In the Kraus lab at Northwestern University, the skills that interest us most are reading and speech-in-noise (SIN) perception. Significantly, musicians excel at these very activities. Our research has led us to measuring deep-brain electroencephalograph (EEG) in response to a variety of complex stimuli, and we
have found correlates in this subcortical activity to reading and listening-in-noise skills. A logical step was to look at the interaction between SIN perception and reading and the changes in biology brought about by active engagement with music.

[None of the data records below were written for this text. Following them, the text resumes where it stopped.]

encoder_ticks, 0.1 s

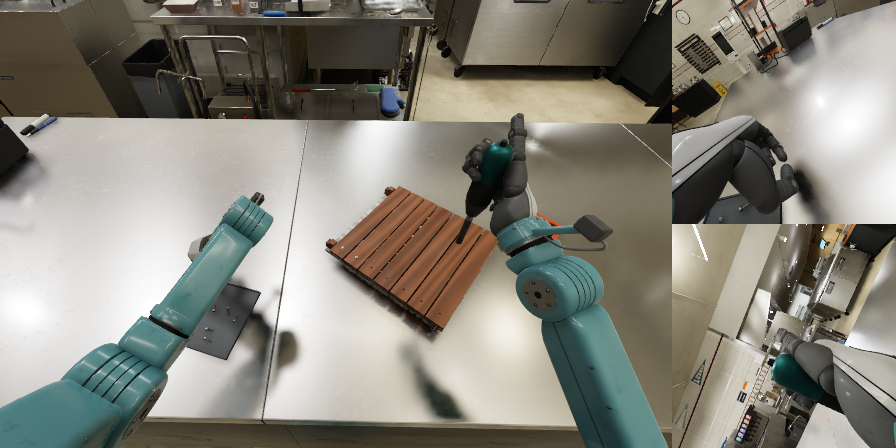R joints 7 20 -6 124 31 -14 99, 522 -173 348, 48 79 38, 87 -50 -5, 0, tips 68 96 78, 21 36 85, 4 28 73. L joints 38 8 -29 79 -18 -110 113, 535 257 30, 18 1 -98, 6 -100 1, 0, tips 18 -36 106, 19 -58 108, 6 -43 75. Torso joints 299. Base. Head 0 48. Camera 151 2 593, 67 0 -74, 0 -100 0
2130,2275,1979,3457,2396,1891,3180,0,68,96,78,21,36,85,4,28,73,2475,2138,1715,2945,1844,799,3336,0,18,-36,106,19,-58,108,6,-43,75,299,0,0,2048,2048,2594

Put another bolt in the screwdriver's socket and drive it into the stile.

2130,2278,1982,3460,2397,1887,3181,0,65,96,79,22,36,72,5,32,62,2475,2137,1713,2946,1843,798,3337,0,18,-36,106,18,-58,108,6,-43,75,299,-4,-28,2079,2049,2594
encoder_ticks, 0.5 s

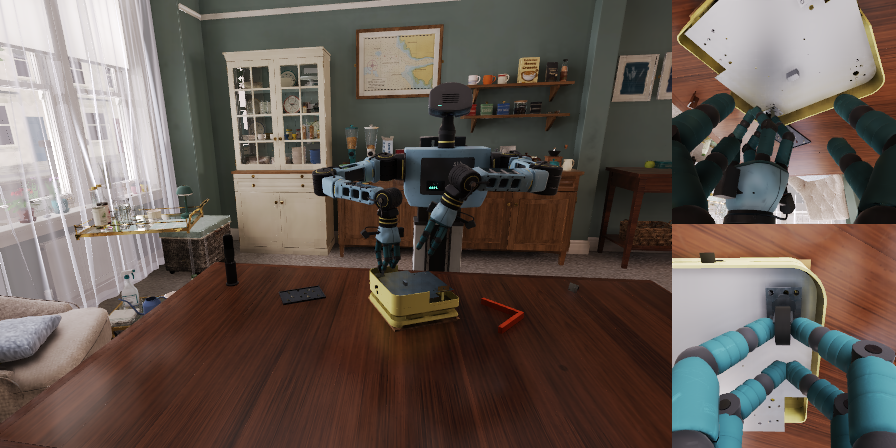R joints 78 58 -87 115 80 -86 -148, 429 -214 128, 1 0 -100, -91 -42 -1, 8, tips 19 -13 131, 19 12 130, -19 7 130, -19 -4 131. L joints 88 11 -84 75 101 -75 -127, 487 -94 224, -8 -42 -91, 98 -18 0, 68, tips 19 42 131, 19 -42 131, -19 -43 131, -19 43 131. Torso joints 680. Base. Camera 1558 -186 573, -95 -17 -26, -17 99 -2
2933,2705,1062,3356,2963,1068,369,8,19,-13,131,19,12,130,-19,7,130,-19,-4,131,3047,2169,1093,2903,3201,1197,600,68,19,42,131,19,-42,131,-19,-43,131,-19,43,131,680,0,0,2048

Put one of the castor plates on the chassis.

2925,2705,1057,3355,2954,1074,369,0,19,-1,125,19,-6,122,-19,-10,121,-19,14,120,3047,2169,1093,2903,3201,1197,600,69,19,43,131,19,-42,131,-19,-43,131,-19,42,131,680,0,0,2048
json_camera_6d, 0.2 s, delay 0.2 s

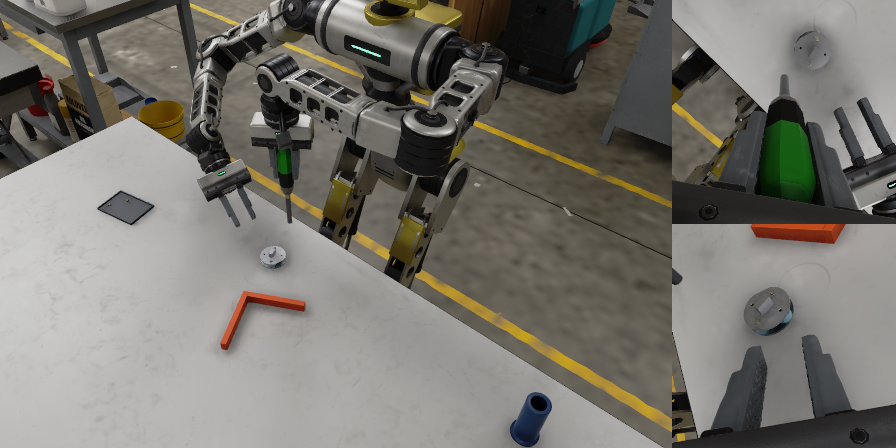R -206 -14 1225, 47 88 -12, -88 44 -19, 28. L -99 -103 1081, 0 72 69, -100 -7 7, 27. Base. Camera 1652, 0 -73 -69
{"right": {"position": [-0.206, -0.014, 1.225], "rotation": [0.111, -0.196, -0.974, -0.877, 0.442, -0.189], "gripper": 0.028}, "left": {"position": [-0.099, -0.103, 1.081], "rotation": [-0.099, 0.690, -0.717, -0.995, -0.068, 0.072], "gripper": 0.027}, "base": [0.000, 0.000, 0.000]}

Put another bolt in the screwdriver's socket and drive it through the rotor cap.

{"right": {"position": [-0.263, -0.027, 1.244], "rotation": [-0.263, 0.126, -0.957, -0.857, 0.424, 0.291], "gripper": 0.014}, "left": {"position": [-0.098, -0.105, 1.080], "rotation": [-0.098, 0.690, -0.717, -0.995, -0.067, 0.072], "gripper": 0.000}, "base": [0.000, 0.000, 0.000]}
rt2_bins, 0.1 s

As we learn more about the auditory brainstem response to speech and musical sounds, one of the more interesting findings is that the same neural processes that are diminished in poor readers and individuals with difficulty hearing in noise are the same processes that are enhanced in musicians. The behavioral, cognitive, cortical, and subcortical advantages bestowed by musical training, serve to promote musical training as a logical strategy for improving basic sound transcription via the reinforcement of reciprocal subcortical-cortical processing interactions brought about, at least in part, by the strengthening of auditory memory and attention. This improved sound transcription, in turn, is a building block of phonological processing, reading, and the extraction of speech from background noise. Further work also can address the extent to which musical practice may serve as protection and remediation against hearing-loss or age-induced communication difficulties and a means to engender the formation of sound-to-meaning relationships that are so critical to human communication. The brainstem response can serve as a potent efficacy measure of music-based education due to its fidelity to the stimulus, its individual-subject reliability, its experience-dependent malleability and its selective nature.